Portland Community College’s Board of Directors was slated to vote Thursday evening on a vaccine mandate, which would come into effect during the winter term, but it postponed that decision until next month.
Earlier this summer, PCC had initially decided against a vaccine mandate — a decision which came from President Mark Mitsui and the college’s COVID-19 Opening Leadership Team.
As COVID-19 case numbers continue to rise in Oregon, PCC’s board was to reconsider a mandate Thursday, but the majority of board members voted to table that decision until the next board meeting.
In the meantime, board members said they hope to gather more information on what things look like at other community colleges that do have a mandate, and to look at a potential mandate more thoroughly through a racial equity lens.
“At a certain point, when you institute a mandate, you are going to disenroll students for not following the mandate,” President Mitsui said, noting that many students who are hesitant to get vaccinated come from communities of color and immigrant communities.
Director Tiffani Penson, who is Black, spoke against a mandate — stating it would not help communities of color.
“The issue is not really whether we believe in vaccination. The real issue is how do we get us there, and making sure that all voices are heard and respecting the different people, the different demographics, and at the same time sticking with our mission, which is providing access to all,” Penson said.
PCC Director Dan Saltzman is one of the board members who has continued to be vocally supportive of a mandate.
“When we come back a month from now, we need to consider social justice and racial justice as it stacks up against the facts we are facing in a pandemic,” Saltzman said. “I support putting this off, because I don’t sense that there are the votes here tonight to pass this mandate, and I’ll pray that in a month that will change, and it will pass, and we will do the right thing for our employees and students, the right thing for our compatriots in this world.”
About 10 people spoke during the public comment section of the board meeting Thursday evening, many of them staff and faculty members supportive of a vaccine mandate. Some people outside of the PCC community also spoke.
“I’m calling to encourage your board to pass a vaccination requirement,” said Lisa Fragala, a board member at Lane Community College — the only community college in Oregon to fully require a COVID-19 vaccination or valid exemption for in-person students and staff.
Multiple health care workers also spoke during Thursday’s board meeting — speaking to the increasing number of Oregon COVID-19 cases and the delta variant’s effect on the spread of the virus.
“It’s true that everyone has the right to refuse a medical intervention for their own good,” said Teri Mills, a registered nurse and a retired PCC faculty member. “But, vaccines not only protect the person vaccinated, but also that person’s family, neighbors, classmates and coworkers.”
Some PCC community members felt entirely shut out of the decision-making process.
“The decisions themselves are disassociated from real people,” Davina Ramirez, a professor at PCC, told OPB prior to the Thursday board meeting.
PCC is planning on a “sustained reopening” for the fall term, meaning that a bulk of classes will remain online and remote. But, some courses will be taught in-person, such as those in the medical and dental fields, some art and physical education classes and others.
Ramirez teaches English for speakers of other languages, or ESOL, a department that will have more face-to-face classes than others.
“I think about the possibility that my classroom is going to become a vector,” she said, “that somehow inadvertently by face-to-face teaching, it’s going to lead to someone’s death, someone’s hospitalization.”
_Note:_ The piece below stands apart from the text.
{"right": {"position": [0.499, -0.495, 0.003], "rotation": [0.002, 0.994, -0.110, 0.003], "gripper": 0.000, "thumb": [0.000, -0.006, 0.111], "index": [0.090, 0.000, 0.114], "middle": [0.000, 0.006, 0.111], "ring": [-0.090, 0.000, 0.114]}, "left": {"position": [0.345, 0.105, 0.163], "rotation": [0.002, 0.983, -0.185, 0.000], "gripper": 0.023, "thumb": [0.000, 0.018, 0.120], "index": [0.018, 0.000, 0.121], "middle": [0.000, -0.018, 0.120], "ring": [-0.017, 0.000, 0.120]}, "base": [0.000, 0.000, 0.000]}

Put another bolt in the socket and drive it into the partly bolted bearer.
Ramirez said she’s excited to return to the classroom and see her students, but she’s also nervous. She acknowledges that for her students specifically, face-to-face instruction is crucial, and a vaccine requirement could make that feel safer.
“Whenever you talk about things that impact the most marginalized, the poorest, the least empowered, and the most needy students, and the students who are almost exclusively of color — those are my students. That’s my community as well,” said Ramirez, who is Mexican American. “They need face-to-face instruction desperately or they will either go to another college, or they’ll fall through the cracks and possibly lose years of education.”
Ramirez believes mandating the vaccine could help students like hers, who are primarily people of color, feel less hesitant.
“Students who lack information about the vaccine, who don’t know how to get it, they don’t know where to turn or who to trust, maybe,” Ramirez told OPB earlier this week. “The beauty of what I do is my students do trust me. They do trust our program.”
If PCC were to enact a vaccine mandate, it would follow the lead of all seven of Oregon’s public universities. Lane Community College in Eugene is the only community college in the state to have fully enacted a vaccine mandate. Central Oregon Community College in Bend is requiring the vaccine, or a valid exemption, for students living in on-campus housing or working in clinical settings.
Oregon Gov. Kate Brown Thursday announced a requirement that K-12 school employees and volunteers be vaccinated against COVID-19. Washington Gov. Jay Inslee announced a similar requirement Wednesday, also extending it to higher education institutions.
“It’s definitely a tough topic … and I appreciate the opportunity to discuss it further,” Board Chair Mohamed Alyajouri said of a potential vaccine mandate. “Sometimes you want closure, but in this case it was good reasoning to have it be delayed and have more information if that’s going to help people feel better about the decision they’re making.”